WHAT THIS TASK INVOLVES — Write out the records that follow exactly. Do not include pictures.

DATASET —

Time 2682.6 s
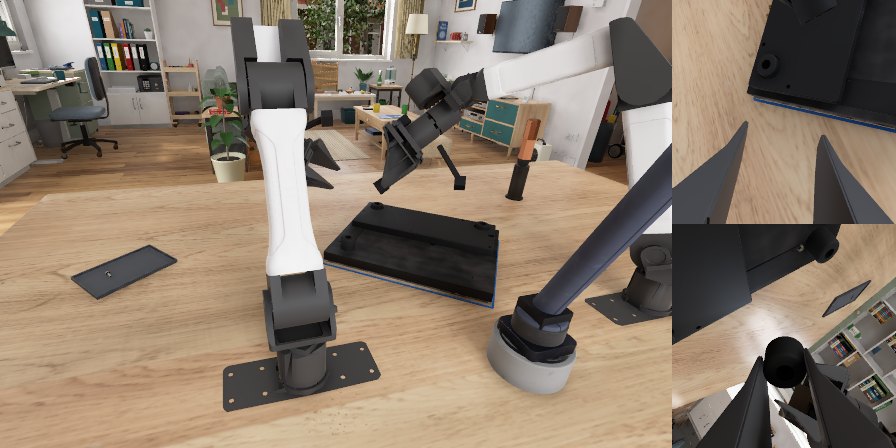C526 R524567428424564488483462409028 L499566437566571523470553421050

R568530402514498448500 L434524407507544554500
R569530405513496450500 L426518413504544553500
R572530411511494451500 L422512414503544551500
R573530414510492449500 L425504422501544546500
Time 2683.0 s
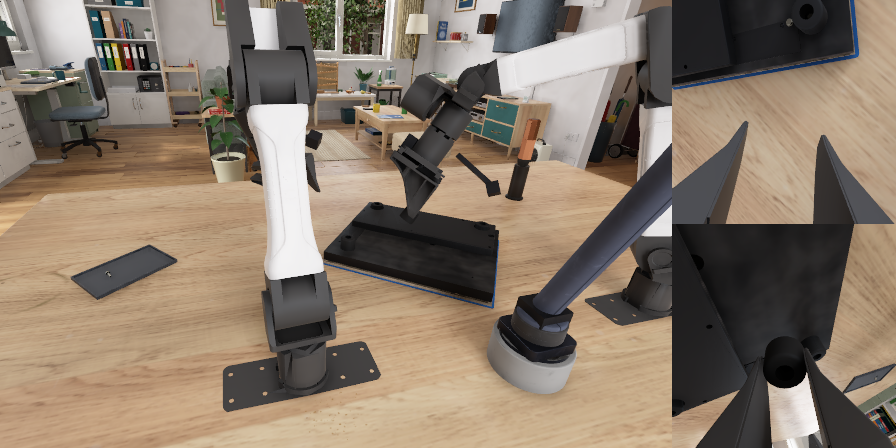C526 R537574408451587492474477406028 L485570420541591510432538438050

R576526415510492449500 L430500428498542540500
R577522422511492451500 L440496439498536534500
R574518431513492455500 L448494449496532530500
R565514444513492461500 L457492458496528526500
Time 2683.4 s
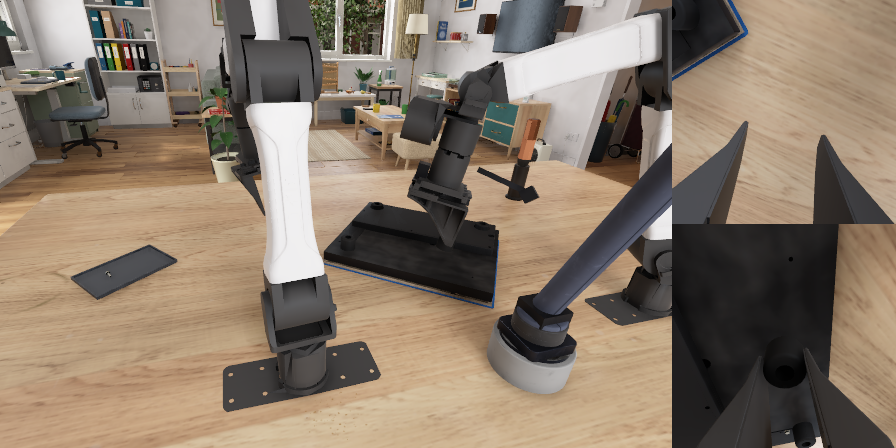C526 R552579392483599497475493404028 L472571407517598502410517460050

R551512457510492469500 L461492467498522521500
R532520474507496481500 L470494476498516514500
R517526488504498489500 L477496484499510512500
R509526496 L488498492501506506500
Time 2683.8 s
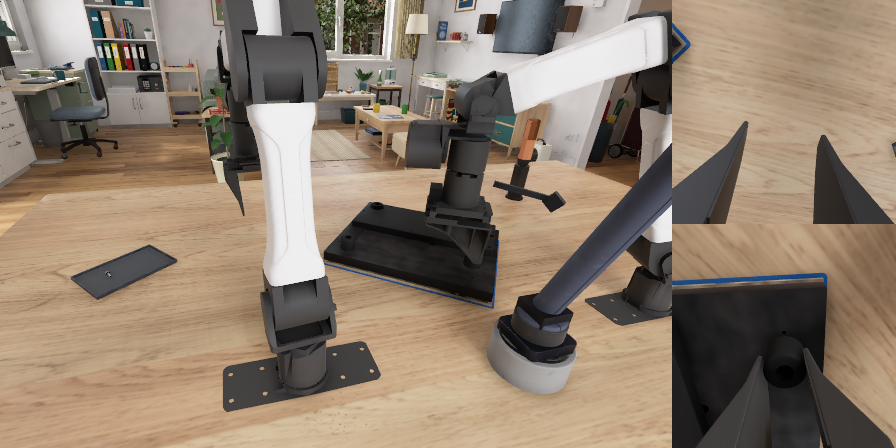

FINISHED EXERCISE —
Time 2682.6 s
C526 R524567428424564488483462409028 L499566437566571523470553421050

R568530402514498448500 L434524407507544554500
R569530405513496450500 L426518413504544553500
R572530411511494451500 L422512414503544551500
R573530414510492449500 L425504422501544546500
Time 2683.0 s
C526 R537574408451587492474477406028 L485570420541591510432538438050

R576526415510492449500 L430500428498542540500
R577522422511492451500 L440496439498536534500
R574518431513492455500 L448494449496532530500
R565514444513492461500 L457492458496528526500
Time 2683.4 s
C526 R552579392483599497475493404028 L472571407517598502410517460050

R551512457510492469500 L461492467498522521500
R532520474507496481500 L470494476498516514500
R517526488504498489500 L477496484499510512500
R509526496 L488498492501506506500
Time 2683.8 s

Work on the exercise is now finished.